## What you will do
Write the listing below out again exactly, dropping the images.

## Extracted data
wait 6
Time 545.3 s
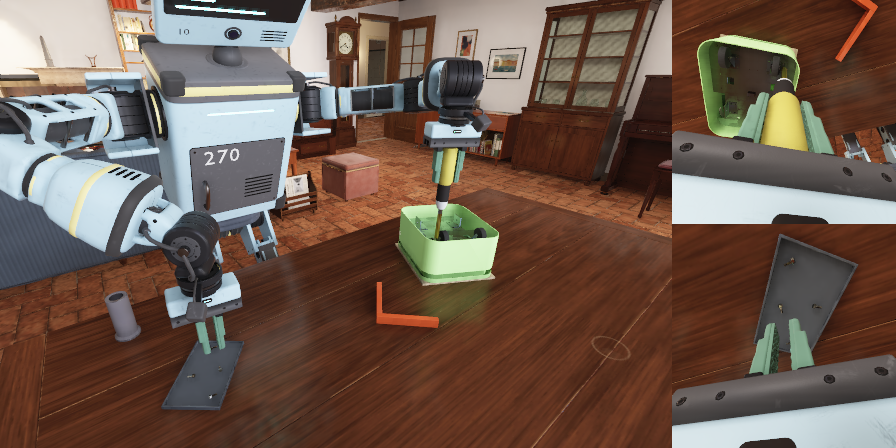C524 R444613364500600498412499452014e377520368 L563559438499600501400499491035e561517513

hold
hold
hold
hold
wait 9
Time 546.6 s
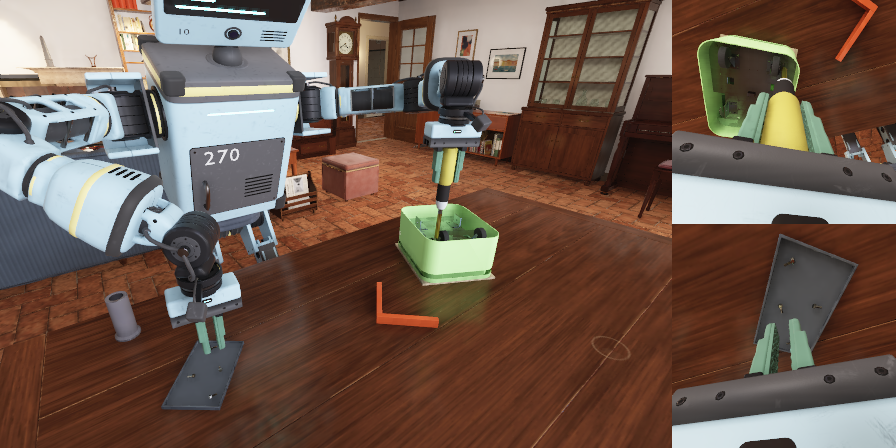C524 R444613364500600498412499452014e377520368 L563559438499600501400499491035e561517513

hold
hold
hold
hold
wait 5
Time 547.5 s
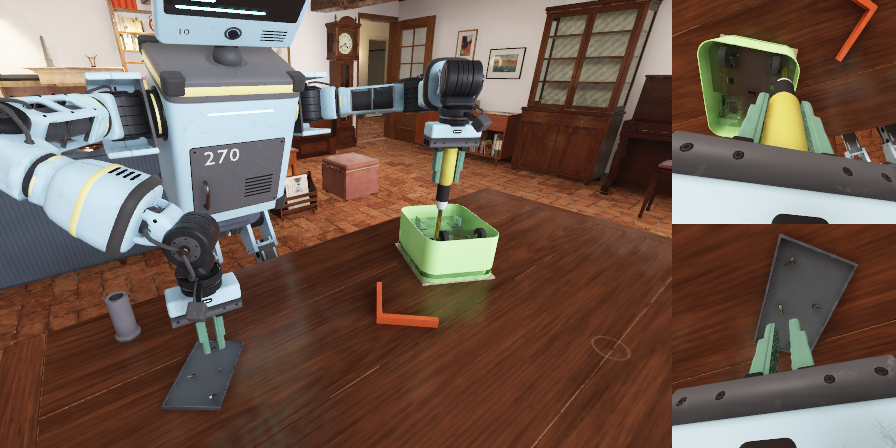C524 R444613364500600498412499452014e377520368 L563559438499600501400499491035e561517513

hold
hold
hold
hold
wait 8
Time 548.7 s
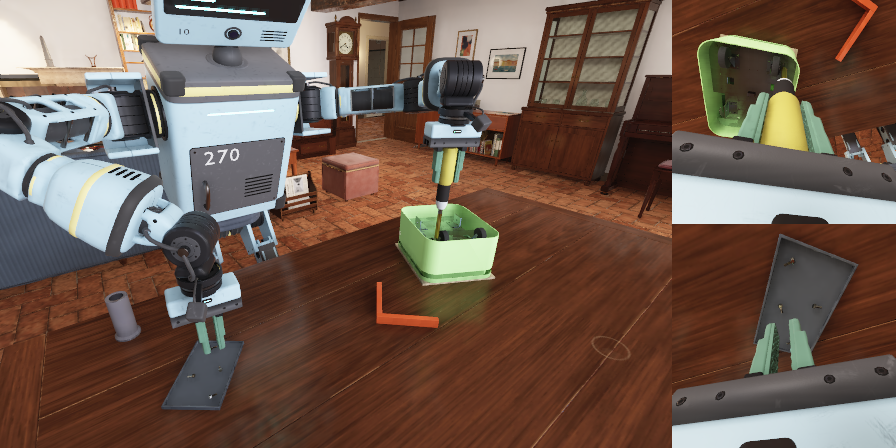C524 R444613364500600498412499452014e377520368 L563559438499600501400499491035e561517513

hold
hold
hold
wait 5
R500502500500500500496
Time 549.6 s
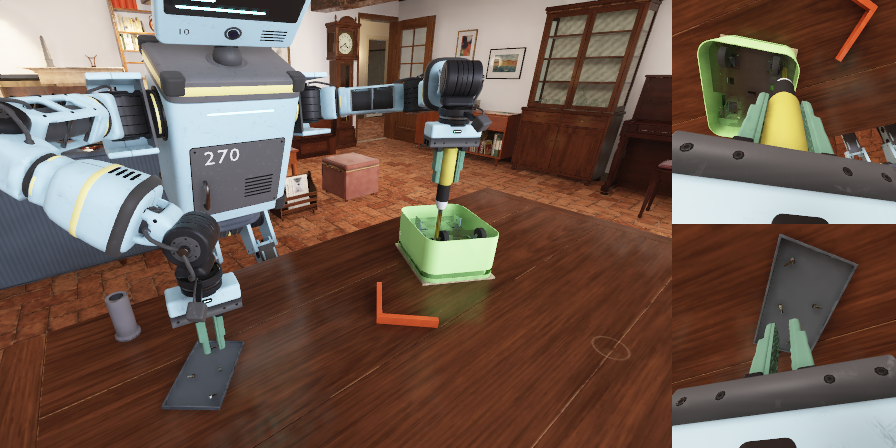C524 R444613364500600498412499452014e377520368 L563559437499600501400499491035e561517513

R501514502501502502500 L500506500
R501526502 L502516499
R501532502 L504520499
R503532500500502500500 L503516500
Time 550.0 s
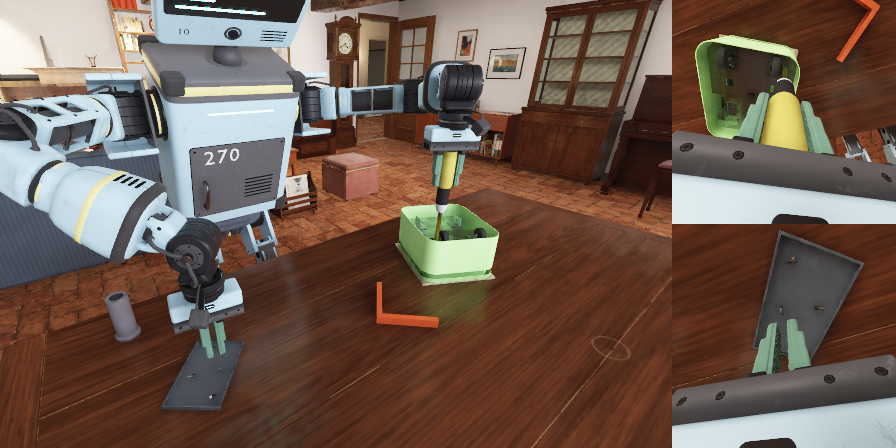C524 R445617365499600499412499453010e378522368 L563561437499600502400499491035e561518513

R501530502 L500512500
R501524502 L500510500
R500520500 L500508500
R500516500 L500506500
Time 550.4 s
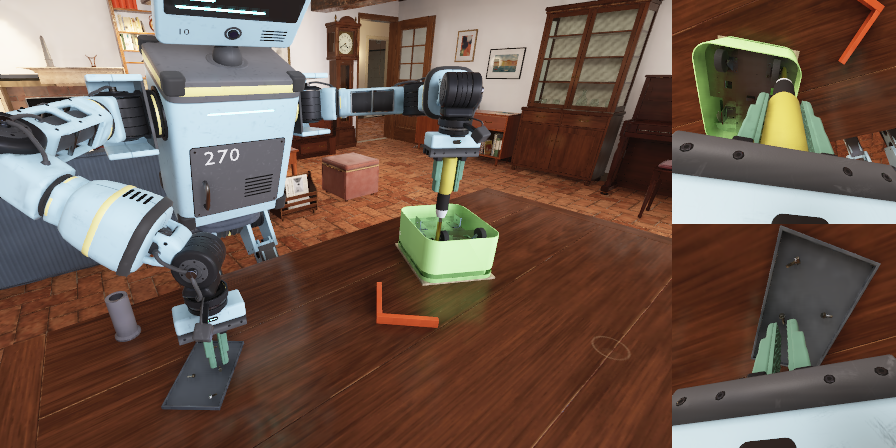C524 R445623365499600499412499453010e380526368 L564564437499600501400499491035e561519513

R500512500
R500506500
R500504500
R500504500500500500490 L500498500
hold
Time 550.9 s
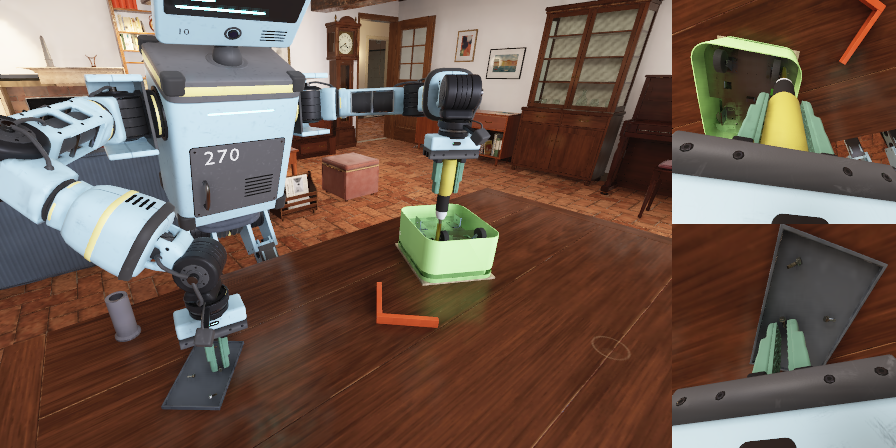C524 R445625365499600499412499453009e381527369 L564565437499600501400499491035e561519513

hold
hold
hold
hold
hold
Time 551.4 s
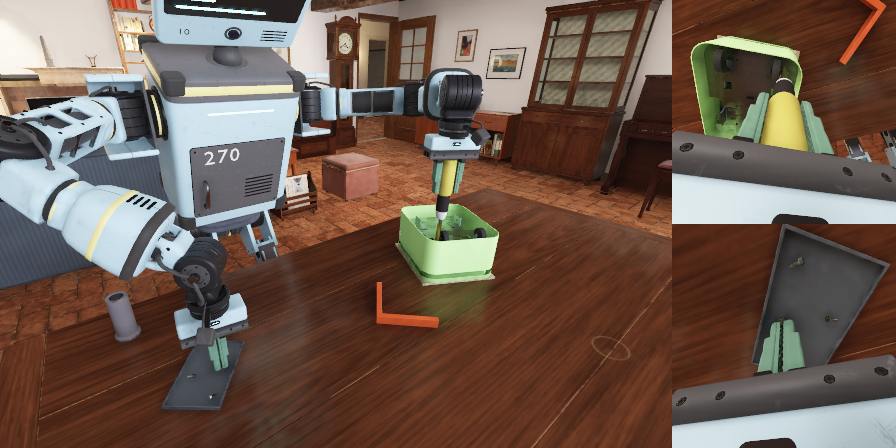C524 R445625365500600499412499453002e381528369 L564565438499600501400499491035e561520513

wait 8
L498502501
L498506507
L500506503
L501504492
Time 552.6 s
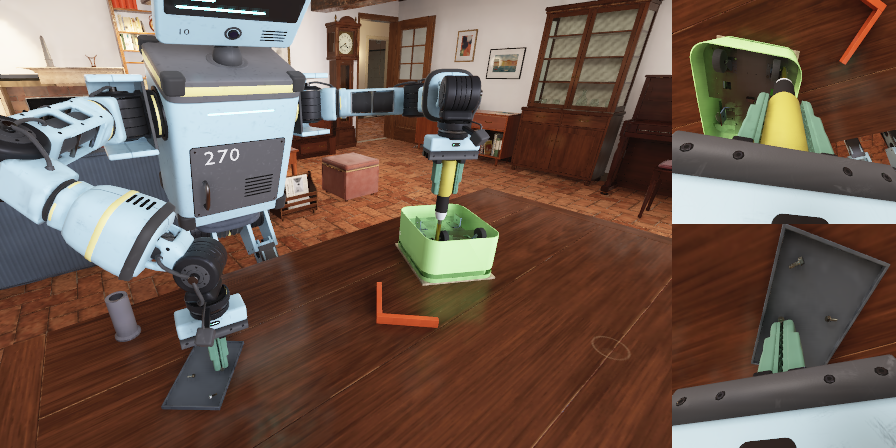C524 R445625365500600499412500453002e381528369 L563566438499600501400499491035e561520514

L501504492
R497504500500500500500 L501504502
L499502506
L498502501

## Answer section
wait 6
Time 545.3 s
C524 R444613364500600498412499452014e377520368 L563559438499600501400499491035e561517513

hold
hold
hold
hold
wait 9
Time 546.6 s
C524 R444613364500600498412499452014e377520368 L563559438499600501400499491035e561517513

hold
hold
hold
hold
wait 5
Time 547.5 s
C524 R444613364500600498412499452014e377520368 L563559438499600501400499491035e561517513

hold
hold
hold
hold
wait 8
Time 548.7 s
C524 R444613364500600498412499452014e377520368 L563559438499600501400499491035e561517513

hold
hold
hold
wait 5
R500502500500500500496
Time 549.6 s
C524 R444613364500600498412499452014e377520368 L563559437499600501400499491035e561517513

R501514502501502502500 L500506500
R501526502 L502516499
R501532502 L504520499
R503532500500502500500 L503516500
Time 550.0 s
C524 R445617365499600499412499453010e378522368 L563561437499600502400499491035e561518513

R501530502 L500512500
R501524502 L500510500
R500520500 L500508500
R500516500 L500506500
Time 550.4 s
C524 R445623365499600499412499453010e380526368 L564564437499600501400499491035e561519513

R500512500
R500506500
R500504500
R500504500500500500490 L500498500
hold
Time 550.9 s
C524 R445625365499600499412499453009e381527369 L564565437499600501400499491035e561519513

hold
hold
hold
hold
hold
Time 551.4 s
C524 R445625365500600499412499453002e381528369 L564565438499600501400499491035e561520513

wait 8
L498502501
L498506507
L500506503
L501504492
Time 552.6 s
C524 R445625365500600499412500453002e381528369 L563566438499600501400499491035e561520514

L501504492
R497504500500500500500 L501504502
L499502506
L498502501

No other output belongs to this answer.